Fragmenstein
Description
NB. The class
Monsterwas formerly calledFragmenstein
The Fragmenstein class places the followup placing algorithm.
One problem in doing so is mapping atoms from the hits to the followup. Three modes were tested.
The default (recommended) is with not prior merging of the hits.
The three modes rely heavily on mapping one-to-one atomic coordinates of overlapping atoms between hits within a 2Å radius (see Position Mapping code).
The three have different strengths. And which is better depends actually on the dataset. But most likely the no merging mode is like best for most datasets.
The argument merging_mode (full``|``partial``|``none``|``none_permissive``|``off) chooses which is used.
All three of these modes place the atoms of the followup and “project” the missing atoms.
Mapping modes
Full merging
The main documentation for this mode can be found here.
The inspiration hits are merged creating a new merged template and the followup is mapped onto this.
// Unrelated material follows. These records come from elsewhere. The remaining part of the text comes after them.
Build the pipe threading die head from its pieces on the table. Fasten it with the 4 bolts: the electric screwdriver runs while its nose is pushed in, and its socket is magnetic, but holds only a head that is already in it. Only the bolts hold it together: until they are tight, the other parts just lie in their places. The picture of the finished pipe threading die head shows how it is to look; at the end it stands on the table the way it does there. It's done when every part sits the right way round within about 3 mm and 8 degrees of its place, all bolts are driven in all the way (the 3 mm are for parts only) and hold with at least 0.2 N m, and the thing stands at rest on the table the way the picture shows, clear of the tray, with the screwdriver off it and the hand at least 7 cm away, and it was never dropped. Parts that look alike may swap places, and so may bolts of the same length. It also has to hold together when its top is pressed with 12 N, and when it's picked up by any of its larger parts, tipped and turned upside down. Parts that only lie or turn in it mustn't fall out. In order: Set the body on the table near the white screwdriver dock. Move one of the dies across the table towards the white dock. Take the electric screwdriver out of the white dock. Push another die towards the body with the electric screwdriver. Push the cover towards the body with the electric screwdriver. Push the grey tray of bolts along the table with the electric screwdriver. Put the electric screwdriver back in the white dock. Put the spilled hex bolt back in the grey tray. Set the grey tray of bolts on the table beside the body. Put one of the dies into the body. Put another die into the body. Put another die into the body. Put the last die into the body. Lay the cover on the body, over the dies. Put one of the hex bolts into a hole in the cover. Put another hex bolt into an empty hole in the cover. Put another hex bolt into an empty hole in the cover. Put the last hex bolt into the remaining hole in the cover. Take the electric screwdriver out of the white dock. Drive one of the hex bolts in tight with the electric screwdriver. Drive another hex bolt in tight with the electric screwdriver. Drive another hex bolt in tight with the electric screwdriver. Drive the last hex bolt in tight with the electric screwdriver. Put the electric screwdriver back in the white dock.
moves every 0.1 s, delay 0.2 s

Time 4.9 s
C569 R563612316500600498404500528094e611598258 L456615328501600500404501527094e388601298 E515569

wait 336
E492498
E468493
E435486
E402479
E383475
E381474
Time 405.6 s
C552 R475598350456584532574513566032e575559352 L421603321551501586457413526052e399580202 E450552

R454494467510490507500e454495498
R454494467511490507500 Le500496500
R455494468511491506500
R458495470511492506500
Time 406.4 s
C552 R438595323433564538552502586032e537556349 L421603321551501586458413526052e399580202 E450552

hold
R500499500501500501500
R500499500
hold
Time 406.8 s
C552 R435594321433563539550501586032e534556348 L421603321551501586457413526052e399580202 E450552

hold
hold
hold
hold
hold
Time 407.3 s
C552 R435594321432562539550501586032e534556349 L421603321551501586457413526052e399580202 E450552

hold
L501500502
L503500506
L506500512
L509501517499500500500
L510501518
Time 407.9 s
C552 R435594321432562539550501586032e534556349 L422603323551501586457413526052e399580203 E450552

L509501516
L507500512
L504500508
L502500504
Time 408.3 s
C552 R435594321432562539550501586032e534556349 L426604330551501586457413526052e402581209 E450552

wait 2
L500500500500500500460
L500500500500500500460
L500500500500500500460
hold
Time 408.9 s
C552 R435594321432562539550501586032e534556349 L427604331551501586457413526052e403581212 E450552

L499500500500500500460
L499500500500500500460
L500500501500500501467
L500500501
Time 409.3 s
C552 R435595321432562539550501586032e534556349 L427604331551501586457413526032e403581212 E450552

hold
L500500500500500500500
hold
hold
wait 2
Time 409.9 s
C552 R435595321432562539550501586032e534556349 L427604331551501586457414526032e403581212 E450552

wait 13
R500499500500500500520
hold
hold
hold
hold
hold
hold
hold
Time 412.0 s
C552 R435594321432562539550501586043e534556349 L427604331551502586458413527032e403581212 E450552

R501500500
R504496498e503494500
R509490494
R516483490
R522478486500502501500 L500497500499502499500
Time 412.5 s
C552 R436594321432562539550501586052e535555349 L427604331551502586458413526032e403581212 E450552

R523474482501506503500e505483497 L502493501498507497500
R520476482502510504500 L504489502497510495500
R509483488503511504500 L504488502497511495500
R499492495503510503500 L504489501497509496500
This makes it much faster than the unmerged mode, so sliding scale of MCS mappings is done —a very strict MCS mapping is done, then a series of MCS ranging from very lax to more strict are done until one is found that supersets the strictest one.
This was the primary method used, until partial mapping was introduced to overcome the incorrect hit issue.
Pros
Obedient
Can be used to suggest new followups
Pro/Con
Code to stop mapping of unconnected hits (
fuse) disabled/buggy, because of erroneous hits are a bit issue.
Cons
Slower than partial mapping (reason unclear)
Sensitive to too many and to incorrect hits (a COVID moonshot dataset problem)
Ring overlaps can result in really odd rings(∗)
∗ See work in progress for the ring collapsing code which aims to fix this.
Partial mapping
The main documentation for this mode can be found here.
As above but inconsistent hits are excluded.
The “inconsistent” hits (dodgies in the code) are those who when seen in trio of hits do not map consistently.
This speeds up the code and avoids the pitfalls of incorrect hits and too many hits.
Pros
Faster than full
Less prone to too many hits/wrong hits
Cons
often behaves differently than intended by ignoring good hits
No merging
This method (self standing code in core.unmerge_mapper.py) tries to maps each hit to the compound. The maps must satisfy some conditions, two mapped atoms cannot occupy the same 2 Å overlapping position and no bond in the map can be over 3 Å long —if the atoms in between are not placed there is no constraint (which is a problem). This mills through all possible MCS pairing of the various inspiration hits, so the time taken increases to the power of the hits.
The (slower) variant none_permissive allows the mapping of atoms of different kinds assuming the more permissive mapping includes the stricter.
Better at mapping
Better at discarding bad inspiration hits
Slower
Vulnerable to distant erroneous hits
Comparison
For a comparison see three modes compared.
Covalent
If the Chem.Mol has a dummy atom (element symbol: * within RDKit and smiles, but R in a mol file and PDB file) and
a molecule with a single atom is passed to attachment argument, then the covalent linker if absent in the hits is anchored
to that atom.
The default dummy atom can be overridden with Fragmenstein.dummy:Chem.Mol and Fragmenstein.dummy_symbol:str.
Knows its past
The Chem.Mol object will have Chem.Atom objects with the RDKit property _Origin.
This is a json stringified list of reference hit name dot atom index.
fragmenstein.origin_from_mol(mol) will extract these for you.
Also there will be a field,``_StDev``, which is the average of the three axes of
the standard deviation of the positions of the contributing atoms. fragmenstein.origin_from_stdev(mol) extracts them.
Projection
Many atoms may be novel and added to the followup.
Placing
The method called by the class place_from_map, placed the followup using those atoms.
To do a contrained embed in RDKit the reference atoms need to have a good geometry. Consequently, this is not possible. Therefore in the case of sidechains that are novel in the followup a optimised conformer is a superposed against the half placed followup using the 3-4 atoms that are the closest neighbours within the half-placed structure and the side chain position copied from there for each bit.
Imperfect projection
The projection approach is not perfect, but it is not constrained so generally gets fixed without issue during minimisation. This problem is quite apparent in the cases where atoms connecting to the sulfur are added:
The way the projection is done is via a single conformer.